Former Irish president and activists of the climate protection campaign, Mari Robinson, have criticized the Board on Mona because they are not ambitious enough to close peat production.
Ms. Robinson said she believes the company could end up with peat harvest – which she described as "the worst of fossil fuels" – before 2028 targets were met.
"Motives to end the peat harvest activity are indisputable," she said. "Peat generates less energy per ton of coal and produces higher CO2 emissions per unit. Burning is inefficient and polluting ways to generate energy.
She added that the sector received only 115 million euros of subsidies for the production of peak electricity only in 2016.
However, at the same time, inviting the company to propose its goals, she also insisted that no employee in the industry should leave behind.
Referring to a "real transition" to clean up the alternative industry, Ms. Robinson said: "The need for an urgent ending of peat extraction should not jeopardize the rights of communities whose lives are dependent.
"There needs to be a long-term strategy that ensures the rights and dignity of people whose lives have been affected by this transition," she said. "With proper government support and through partnership with workers and trade unions, the Board of Mona has the opportunity to plan and fulfill the right transitional strategy."

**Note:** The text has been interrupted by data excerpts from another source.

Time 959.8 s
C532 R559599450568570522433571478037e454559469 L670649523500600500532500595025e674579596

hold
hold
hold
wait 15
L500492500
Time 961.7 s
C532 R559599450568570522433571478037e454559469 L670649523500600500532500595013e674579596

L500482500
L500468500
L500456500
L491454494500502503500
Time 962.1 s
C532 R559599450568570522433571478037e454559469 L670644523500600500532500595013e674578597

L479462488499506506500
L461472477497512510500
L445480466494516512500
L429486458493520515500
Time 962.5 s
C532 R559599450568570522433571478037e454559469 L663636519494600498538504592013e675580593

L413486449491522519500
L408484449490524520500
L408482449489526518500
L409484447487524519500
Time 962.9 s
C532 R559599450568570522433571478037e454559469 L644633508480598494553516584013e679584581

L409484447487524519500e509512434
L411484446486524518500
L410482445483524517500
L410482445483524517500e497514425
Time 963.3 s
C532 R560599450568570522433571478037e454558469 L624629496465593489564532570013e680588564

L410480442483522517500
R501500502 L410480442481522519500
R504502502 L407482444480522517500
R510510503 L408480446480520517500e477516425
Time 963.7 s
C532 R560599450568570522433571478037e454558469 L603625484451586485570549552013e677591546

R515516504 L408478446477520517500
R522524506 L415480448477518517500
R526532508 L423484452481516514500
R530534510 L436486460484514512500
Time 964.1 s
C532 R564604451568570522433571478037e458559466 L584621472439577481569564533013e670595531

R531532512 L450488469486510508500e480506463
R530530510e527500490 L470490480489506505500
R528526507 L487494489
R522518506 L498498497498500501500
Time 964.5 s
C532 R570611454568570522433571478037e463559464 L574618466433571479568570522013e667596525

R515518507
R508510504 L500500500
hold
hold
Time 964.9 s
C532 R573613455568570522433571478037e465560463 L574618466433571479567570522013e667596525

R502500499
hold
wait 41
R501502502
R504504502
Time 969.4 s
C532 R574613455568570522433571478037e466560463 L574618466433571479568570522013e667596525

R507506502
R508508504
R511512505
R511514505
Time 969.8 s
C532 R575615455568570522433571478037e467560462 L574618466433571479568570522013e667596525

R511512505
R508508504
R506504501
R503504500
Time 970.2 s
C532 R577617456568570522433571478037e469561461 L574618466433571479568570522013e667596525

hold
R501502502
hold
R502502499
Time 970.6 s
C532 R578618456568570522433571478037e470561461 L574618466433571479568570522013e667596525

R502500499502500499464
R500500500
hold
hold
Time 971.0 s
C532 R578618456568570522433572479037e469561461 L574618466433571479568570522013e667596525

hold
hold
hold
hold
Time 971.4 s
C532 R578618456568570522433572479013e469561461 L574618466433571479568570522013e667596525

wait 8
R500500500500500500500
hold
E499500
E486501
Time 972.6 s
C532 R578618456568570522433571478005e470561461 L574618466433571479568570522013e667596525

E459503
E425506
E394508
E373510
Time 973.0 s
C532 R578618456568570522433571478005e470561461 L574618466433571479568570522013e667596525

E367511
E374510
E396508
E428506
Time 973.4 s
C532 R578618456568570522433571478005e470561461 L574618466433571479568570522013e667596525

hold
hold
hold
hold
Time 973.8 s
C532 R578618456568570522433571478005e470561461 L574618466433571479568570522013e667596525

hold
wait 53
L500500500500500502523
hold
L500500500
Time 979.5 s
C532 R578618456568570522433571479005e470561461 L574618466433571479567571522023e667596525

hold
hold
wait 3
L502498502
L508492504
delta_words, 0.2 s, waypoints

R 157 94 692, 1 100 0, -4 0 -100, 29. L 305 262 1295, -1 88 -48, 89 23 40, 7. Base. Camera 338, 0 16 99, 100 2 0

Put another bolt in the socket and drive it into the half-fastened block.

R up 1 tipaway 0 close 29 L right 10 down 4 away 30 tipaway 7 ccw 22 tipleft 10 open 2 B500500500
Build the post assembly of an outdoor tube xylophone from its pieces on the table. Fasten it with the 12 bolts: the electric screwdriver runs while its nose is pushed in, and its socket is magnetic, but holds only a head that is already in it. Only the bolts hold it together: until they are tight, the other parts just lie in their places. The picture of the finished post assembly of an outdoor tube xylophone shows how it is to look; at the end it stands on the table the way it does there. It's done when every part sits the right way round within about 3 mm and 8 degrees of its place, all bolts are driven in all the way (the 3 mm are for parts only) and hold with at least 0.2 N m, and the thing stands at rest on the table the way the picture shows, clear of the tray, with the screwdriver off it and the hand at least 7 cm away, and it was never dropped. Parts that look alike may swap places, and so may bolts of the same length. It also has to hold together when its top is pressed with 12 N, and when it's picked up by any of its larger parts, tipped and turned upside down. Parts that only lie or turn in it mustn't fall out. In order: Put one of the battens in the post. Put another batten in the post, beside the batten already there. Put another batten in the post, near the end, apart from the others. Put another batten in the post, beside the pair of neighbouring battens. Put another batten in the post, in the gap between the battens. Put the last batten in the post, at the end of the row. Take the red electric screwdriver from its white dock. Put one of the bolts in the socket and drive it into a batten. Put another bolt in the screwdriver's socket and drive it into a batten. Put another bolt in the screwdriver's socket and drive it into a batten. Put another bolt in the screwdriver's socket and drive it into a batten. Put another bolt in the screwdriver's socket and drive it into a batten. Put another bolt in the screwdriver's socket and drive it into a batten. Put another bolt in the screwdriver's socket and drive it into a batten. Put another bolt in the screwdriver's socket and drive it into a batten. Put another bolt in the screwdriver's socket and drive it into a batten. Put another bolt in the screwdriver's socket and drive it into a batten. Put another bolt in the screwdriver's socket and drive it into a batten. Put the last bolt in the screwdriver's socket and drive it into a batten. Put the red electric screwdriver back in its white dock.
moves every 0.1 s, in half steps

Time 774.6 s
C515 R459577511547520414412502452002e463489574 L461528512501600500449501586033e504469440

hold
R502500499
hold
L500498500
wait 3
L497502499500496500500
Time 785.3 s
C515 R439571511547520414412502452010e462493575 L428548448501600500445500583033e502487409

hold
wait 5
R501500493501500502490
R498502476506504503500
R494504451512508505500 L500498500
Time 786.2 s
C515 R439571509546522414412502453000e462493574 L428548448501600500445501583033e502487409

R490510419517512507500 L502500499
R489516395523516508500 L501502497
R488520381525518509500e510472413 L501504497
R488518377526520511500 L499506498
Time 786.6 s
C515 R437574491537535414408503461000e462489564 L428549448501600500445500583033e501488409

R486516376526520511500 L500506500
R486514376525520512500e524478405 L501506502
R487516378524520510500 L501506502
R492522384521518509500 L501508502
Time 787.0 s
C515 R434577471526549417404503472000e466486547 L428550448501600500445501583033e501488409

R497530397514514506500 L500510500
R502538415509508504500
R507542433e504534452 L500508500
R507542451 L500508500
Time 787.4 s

She said the company should plan to create 400-500 jobs to replace the Midlands, investing in retraining and training workers, thus allowing those close to retirement to have early access to their pensions if they choose.
"As the Mona Board moves to take advantage of the opportunity it sees in its renewable and future future without fossil fuels, parallel efforts must ensure that workers are supported and on their way to their future," she said.
Ms. Robinson, who was appointed President of the International Human Rights Group The Elders last week, spoke at a conference organized jointly by the French Embassy in Ireland, Trinity College, Trocaire and the Institute for International and European Affairs marking two years since Ratified Paris Agreement on Climate Change.
Caoimhe de Barra, Trocaire's executive director, criticized the lack of government ambitions to reduce carbon emissions in Ireland.
"It's already too late for many communities we work in," she said.
"If Ireland does not join and change our policy on climate change, we can potentially do more harm to people and communities we work than we would ever hope to solve through our sustainable agricultural programs and livelihoods."
Ireland has committed to reducing emissions by 20% by 2020, but is on track to achieve only a 1% reduction.